Detective Schmidt grimaced and mumbled under his breath, "Are you kidding? You do realize we're in the middle of a crime scene surrounded by hundreds of black people? At a Troy Davis rally sponsored by Wu-Tang? Really?"
But Lillmann was a standard-issue blue wall dirty cop. "If I did this, it'd be a whole big thing," he bellowed. "And I'd get off at the end of it all, cuz that's how we work, but good it's one of their own that did it. So now, no big deal. Badda-boom-badda-bing. What do they call it, black-on-black crime? What a waste of bullets!"
Lillmann jeered, sawing sugar away from his mouth with the back of his wrist. They called him D2 in Park Hill . . . he spent more time in Dunkin' Donuts on break than on patrol or on duty. The whole Killer Hill loathed Lillmann. But D2 was po-lice, so what could they do? One thing was for sure, though . . . in the midst of the Raekwon and RZA–sponsored Free Troy Davis rally, tolerance for police foolishness was little to nil, especially for Lillmann's racist politricks.
* * *
Mease sat in the car, waiting. He looked around, getting pissed at his brother's constant lateness, which was happening again. While waiting, all he could do was constantly check his cell phone to see if the newest text message had arrived. While Mease scanned the street on the left, he suddenly heard on his right:
Click-CLICK . . . SLAM!!!
"GOGOGOGOGO!!!"
Sy's shouts shot Mease right out his yin and into the thick of all yang. Without even looking, Mease slammed the tranny into drive, swerved out of his parking spot and into the street. Sy guarded the rearview, while it took everything Mease had to swerve back. Mease and Sy leaned hard left. Then Mease swerved back right, away from oncoming Manhatta
n traffic, and back into his lane.
The only thing they seemed to avoid was death, as a redheaded woman stopped running, flipped open her cell, and started dialing.

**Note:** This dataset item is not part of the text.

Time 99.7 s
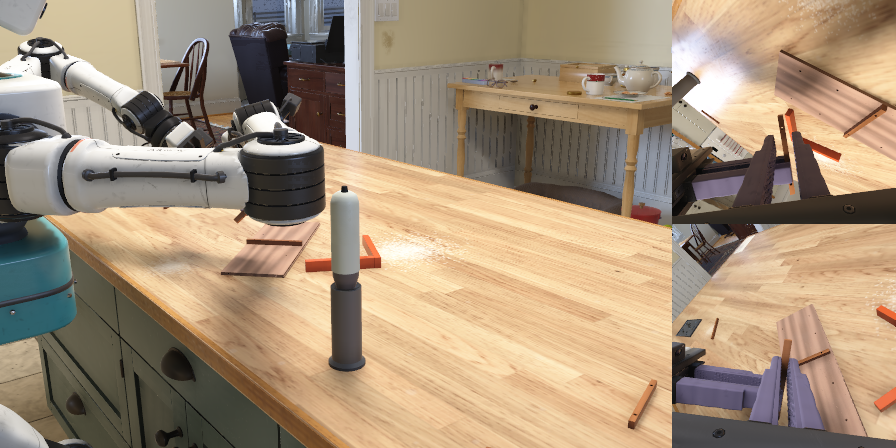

"Hahahahahahaha!!!! You shoulda seen ya fuckin' face, sun!" Sy squawked. Mease realized his brother was not only late, but joking with antics Mease hated with a passion.
"Yo, is you fuckin' crazy? I almost killed people, almost killed us!"
Sy giggled at his brother's reaction to impending death, but he could tell Mease had been pushed beyond the edge.
"Word to mother, I should pull over and take your stupid ass out myself! Where you goin', sun? Cuz I'ma drop ya crazy ass off e-mediate-ly!" Mease proclaimed.
"I'ma go uptown real quick and git right."
"Yeah, a'ight," Mease said as he switched lanes, speedballing up the West Side Highway, hoping no police had seen his jeep or license plate. Little did Mease know that po-lice would be the least of his worries.
* * *
The brisk winter wind blew party fliers across the windshield. Sy jumped, coughing up chronic smoke. Mease slowly turned his head. They were sitting in the jeep a couple blocks away from The Tunnel. A few blocks off the West Side Highway—and the water—it was no wonder the wind curled in the quick of this night. It was cool, though . . . all Mease had to do was push the button on the dashboard to adjust the climate control, and all indications of frío in the Land Cruiser were nil. Problem was, Mease was so damn high and that button was so damn far away . . . when he reached for it, he could hear the ticking sound like when the Six Million Dollar Man flexed his bionic muscles to make some superhuman physical movement.